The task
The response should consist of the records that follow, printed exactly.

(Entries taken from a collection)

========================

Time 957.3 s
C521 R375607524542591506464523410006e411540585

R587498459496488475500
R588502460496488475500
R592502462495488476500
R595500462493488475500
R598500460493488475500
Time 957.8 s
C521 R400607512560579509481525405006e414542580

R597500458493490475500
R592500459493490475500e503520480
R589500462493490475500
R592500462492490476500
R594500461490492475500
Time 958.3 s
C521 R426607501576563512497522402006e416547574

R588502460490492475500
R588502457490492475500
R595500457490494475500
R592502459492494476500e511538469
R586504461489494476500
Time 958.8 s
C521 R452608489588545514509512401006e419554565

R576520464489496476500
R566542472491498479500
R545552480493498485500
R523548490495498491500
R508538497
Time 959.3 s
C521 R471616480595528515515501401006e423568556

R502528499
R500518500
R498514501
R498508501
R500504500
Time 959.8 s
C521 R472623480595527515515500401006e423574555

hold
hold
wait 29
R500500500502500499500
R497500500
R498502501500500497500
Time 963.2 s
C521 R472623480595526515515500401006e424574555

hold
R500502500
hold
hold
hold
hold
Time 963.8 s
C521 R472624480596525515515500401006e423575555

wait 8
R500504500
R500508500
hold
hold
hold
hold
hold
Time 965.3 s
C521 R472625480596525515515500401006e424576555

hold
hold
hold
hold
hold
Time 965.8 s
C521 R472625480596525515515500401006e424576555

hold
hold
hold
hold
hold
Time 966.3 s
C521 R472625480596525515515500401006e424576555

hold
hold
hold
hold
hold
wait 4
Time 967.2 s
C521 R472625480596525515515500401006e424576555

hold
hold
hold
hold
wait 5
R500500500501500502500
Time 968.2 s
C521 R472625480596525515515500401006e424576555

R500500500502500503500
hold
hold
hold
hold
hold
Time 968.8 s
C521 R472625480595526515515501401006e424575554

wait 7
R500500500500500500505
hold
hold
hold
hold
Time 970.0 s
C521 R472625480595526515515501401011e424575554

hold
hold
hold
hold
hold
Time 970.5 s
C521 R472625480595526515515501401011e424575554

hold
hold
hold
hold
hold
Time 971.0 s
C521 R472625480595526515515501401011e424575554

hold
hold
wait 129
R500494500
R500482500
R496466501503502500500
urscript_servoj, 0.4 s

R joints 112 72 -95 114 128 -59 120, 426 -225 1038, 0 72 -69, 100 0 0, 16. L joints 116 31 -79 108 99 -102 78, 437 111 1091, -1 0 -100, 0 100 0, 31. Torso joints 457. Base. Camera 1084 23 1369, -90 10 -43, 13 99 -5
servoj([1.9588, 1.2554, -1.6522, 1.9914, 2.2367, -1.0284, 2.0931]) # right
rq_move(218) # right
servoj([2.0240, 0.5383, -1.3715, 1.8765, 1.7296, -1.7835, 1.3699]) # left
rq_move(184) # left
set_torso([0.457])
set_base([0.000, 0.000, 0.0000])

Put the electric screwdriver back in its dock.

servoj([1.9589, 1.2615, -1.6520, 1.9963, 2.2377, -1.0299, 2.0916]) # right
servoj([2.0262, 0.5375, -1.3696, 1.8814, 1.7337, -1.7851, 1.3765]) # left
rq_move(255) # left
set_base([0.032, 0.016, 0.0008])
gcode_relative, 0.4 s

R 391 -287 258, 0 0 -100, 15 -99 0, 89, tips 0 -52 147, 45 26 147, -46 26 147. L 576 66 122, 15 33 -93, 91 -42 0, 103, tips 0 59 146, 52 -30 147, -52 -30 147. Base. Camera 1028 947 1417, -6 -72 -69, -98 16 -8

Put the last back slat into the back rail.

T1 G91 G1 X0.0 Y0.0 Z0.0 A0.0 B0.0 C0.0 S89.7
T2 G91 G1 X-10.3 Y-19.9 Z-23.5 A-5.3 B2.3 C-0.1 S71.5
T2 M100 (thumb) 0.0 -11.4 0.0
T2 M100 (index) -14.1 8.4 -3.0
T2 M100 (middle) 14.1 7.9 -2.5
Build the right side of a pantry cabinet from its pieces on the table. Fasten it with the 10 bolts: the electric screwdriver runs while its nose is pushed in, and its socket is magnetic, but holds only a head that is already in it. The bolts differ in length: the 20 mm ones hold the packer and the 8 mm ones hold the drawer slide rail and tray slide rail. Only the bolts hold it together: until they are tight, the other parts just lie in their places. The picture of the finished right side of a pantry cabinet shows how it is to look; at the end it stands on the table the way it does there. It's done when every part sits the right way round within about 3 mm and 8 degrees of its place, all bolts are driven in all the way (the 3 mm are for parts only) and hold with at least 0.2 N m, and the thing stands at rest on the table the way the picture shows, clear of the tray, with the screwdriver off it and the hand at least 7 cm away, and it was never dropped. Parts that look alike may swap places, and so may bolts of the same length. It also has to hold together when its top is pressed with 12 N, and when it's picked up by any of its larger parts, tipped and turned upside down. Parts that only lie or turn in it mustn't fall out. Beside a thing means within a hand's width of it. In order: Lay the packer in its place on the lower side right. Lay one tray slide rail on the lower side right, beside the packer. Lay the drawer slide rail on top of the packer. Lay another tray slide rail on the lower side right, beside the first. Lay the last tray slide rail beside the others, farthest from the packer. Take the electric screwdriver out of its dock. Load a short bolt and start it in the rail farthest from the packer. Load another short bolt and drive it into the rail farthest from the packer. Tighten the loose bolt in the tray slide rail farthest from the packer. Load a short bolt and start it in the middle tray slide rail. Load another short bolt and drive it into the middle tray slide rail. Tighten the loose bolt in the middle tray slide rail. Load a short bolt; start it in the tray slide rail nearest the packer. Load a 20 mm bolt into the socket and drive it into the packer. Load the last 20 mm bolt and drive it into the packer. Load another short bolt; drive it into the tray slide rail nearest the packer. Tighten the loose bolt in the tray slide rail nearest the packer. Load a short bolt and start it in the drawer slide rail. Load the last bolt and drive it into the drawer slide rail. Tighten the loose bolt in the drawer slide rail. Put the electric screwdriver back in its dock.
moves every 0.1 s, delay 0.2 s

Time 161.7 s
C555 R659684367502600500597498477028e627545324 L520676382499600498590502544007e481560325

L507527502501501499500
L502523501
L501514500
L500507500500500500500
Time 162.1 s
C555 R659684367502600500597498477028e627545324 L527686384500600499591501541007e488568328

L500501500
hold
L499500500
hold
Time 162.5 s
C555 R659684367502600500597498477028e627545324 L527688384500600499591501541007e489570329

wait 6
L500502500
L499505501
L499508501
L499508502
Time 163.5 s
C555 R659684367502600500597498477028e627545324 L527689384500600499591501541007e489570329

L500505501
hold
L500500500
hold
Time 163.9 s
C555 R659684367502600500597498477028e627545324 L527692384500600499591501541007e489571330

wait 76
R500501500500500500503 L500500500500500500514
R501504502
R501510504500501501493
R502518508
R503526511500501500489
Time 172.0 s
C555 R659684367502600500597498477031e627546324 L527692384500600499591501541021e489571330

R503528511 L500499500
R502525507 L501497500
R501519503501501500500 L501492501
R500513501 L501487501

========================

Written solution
Time 957.3 s
C521 R375607524542591506464523410006e411540585

R587498459496488475500
R588502460496488475500
R592502462495488476500
R595500462493488475500
R598500460493488475500
Time 957.8 s
C521 R400607512560579509481525405006e414542580

R597500458493490475500
R592500459493490475500e503520480
R589500462493490475500
R592500462492490476500
R594500461490492475500
Time 958.3 s
C521 R426607501576563512497522402006e416547574

R588502460490492475500
R588502457490492475500
R595500457490494475500
R592502459492494476500e511538469
R586504461489494476500
Time 958.8 s
C521 R452608489588545514509512401006e419554565

R576520464489496476500
R566542472491498479500
R545552480493498485500
R523548490495498491500
R508538497
Time 959.3 s
C521 R471616480595528515515501401006e423568556

R502528499
R500518500
R498514501
R498508501
R500504500
Time 959.8 s
C521 R472623480595527515515500401006e423574555

hold
hold
wait 29
R500500500502500499500
R497500500
R498502501500500497500
Time 963.2 s
C521 R472623480595526515515500401006e424574555

hold
R500502500
hold
hold
hold
hold
Time 963.8 s
C521 R472624480596525515515500401006e423575555

wait 8
R500504500
R500508500
hold
hold
hold
hold
hold
Time 965.3 s
C521 R472625480596525515515500401006e424576555

hold
hold
hold
hold
hold
Time 965.8 s
C521 R472625480596525515515500401006e424576555

hold
hold
hold
hold
hold
Time 966.3 s
C521 R472625480596525515515500401006e424576555

hold
hold
hold
hold
hold
wait 4
Time 967.2 s
C521 R472625480596525515515500401006e424576555

hold
hold
hold
hold
wait 5
R500500500501500502500
Time 968.2 s
C521 R472625480596525515515500401006e424576555

R500500500502500503500
hold
hold
hold
hold
hold
Time 968.8 s
C521 R472625480595526515515501401006e424575554

wait 7
R500500500500500500505
hold
hold
hold
hold
Time 970.0 s
C521 R472625480595526515515501401011e424575554

hold
hold
hold
hold
hold
Time 970.5 s
C521 R472625480595526515515501401011e424575554

hold
hold
hold
hold
hold
Time 971.0 s
C521 R472625480595526515515501401011e424575554

hold
hold
wait 129
R500494500
R500482500
R496466501503502500500
urscript_servoj, 0.4 s

R joints 112 72 -95 114 128 -59 120, 426 -225 1038, 0 72 -69, 100 0 0, 16. L joints 116 31 -79 108 99 -102 78, 437 111 1091, -1 0 -100, 0 100 0, 31. Torso joints 457. Base. Camera 1084 23 1369, -90 10 -43, 13 99 -5
servoj([1.9588, 1.2554, -1.6522, 1.9914, 2.2367, -1.0284, 2.0931]) # right
rq_move(218) # right
servoj([2.0240, 0.5383, -1.3715, 1.8765, 1.7296, -1.7835, 1.3699]) # left
rq_move(184) # left
set_torso([0.457])
set_base([0.000, 0.000, 0.0000])

Put the electric screwdriver back in its dock.

servoj([1.9589, 1.2615, -1.6520, 1.9963, 2.2377, -1.0299, 2.0916]) # right
servoj([2.0262, 0.5375, -1.3696, 1.8814, 1.7337, -1.7851, 1.3765]) # left
rq_move(255) # left
set_base([0.032, 0.016, 0.0008])
gcode_relative, 0.4 s

R 391 -287 258, 0 0 -100, 15 -99 0, 89, tips 0 -52 147, 45 26 147, -46 26 147. L 576 66 122, 15 33 -93, 91 -42 0, 103, tips 0 59 146, 52 -30 147, -52 -30 147. Base. Camera 1028 947 1417, -6 -72 -69, -98 16 -8

Put the last back slat into the back rail.

T1 G91 G1 X0.0 Y0.0 Z0.0 A0.0 B0.0 C0.0 S89.7
T2 G91 G1 X-10.3 Y-19.9 Z-23.5 A-5.3 B2.3 C-0.1 S71.5
T2 M100 (thumb) 0.0 -11.4 0.0
T2 M100 (index) -14.1 8.4 -3.0
T2 M100 (middle) 14.1 7.9 -2.5
Build the right side of a pantry cabinet from its pieces on the table. Fasten it with the 10 bolts: the electric screwdriver runs while its nose is pushed in, and its socket is magnetic, but holds only a head that is already in it. The bolts differ in length: the 20 mm ones hold the packer and the 8 mm ones hold the drawer slide rail and tray slide rail. Only the bolts hold it together: until they are tight, the other parts just lie in their places. The picture of the finished right side of a pantry cabinet shows how it is to look; at the end it stands on the table the way it does there. It's done when every part sits the right way round within about 3 mm and 8 degrees of its place, all bolts are driven in all the way (the 3 mm are for parts only) and hold with at least 0.2 N m, and the thing stands at rest on the table the way the picture shows, clear of the tray, with the screwdriver off it and the hand at least 7 cm away, and it was never dropped. Parts that look alike may swap places, and so may bolts of the same length. It also has to hold together when its top is pressed with 12 N, and when it's picked up by any of its larger parts, tipped and turned upside down. Parts that only lie or turn in it mustn't fall out. Beside a thing means within a hand's width of it. In order: Lay the packer in its place on the lower side right. Lay one tray slide rail on the lower side right, beside the packer. Lay the drawer slide rail on top of the packer. Lay another tray slide rail on the lower side right, beside the first. Lay the last tray slide rail beside the others, farthest from the packer. Take the electric screwdriver out of its dock. Load a short bolt and start it in the rail farthest from the packer. Load another short bolt and drive it into the rail farthest from the packer. Tighten the loose bolt in the tray slide rail farthest from the packer. Load a short bolt and start it in the middle tray slide rail. Load another short bolt and drive it into the middle tray slide rail. Tighten the loose bolt in the middle tray slide rail. Load a short bolt; start it in the tray slide rail nearest the packer. Load a 20 mm bolt into the socket and drive it into the packer. Load the last 20 mm bolt and drive it into the packer. Load another short bolt; drive it into the tray slide rail nearest the packer. Tighten the loose bolt in the tray slide rail nearest the packer. Load a short bolt and start it in the drawer slide rail. Load the last bolt and drive it into the drawer slide rail. Tighten the loose bolt in the drawer slide rail. Put the electric screwdriver back in its dock.
moves every 0.1 s, delay 0.2 s

Time 161.7 s
C555 R659684367502600500597498477028e627545324 L520676382499600498590502544007e481560325

L507527502501501499500
L502523501
L501514500
L500507500500500500500
Time 162.1 s
C555 R659684367502600500597498477028e627545324 L527686384500600499591501541007e488568328

L500501500
hold
L499500500
hold
Time 162.5 s
C555 R659684367502600500597498477028e627545324 L527688384500600499591501541007e489570329

wait 6
L500502500
L499505501
L499508501
L499508502
Time 163.5 s
C555 R659684367502600500597498477028e627545324 L527689384500600499591501541007e489570329

L500505501
hold
L500500500
hold
Time 163.9 s
C555 R659684367502600500597498477028e627545324 L527692384500600499591501541007e489571330

wait 76
R500501500500500500503 L500500500500500500514
R501504502
R501510504500501501493
R502518508
R503526511500501500489
Time 172.0 s
C555 R659684367502600500597498477031e627546324 L527692384500600499591501541021e489571330

R503528511 L500499500
R502525507 L501497500
R501519503501501500500 L501492501
R500513501 L501487501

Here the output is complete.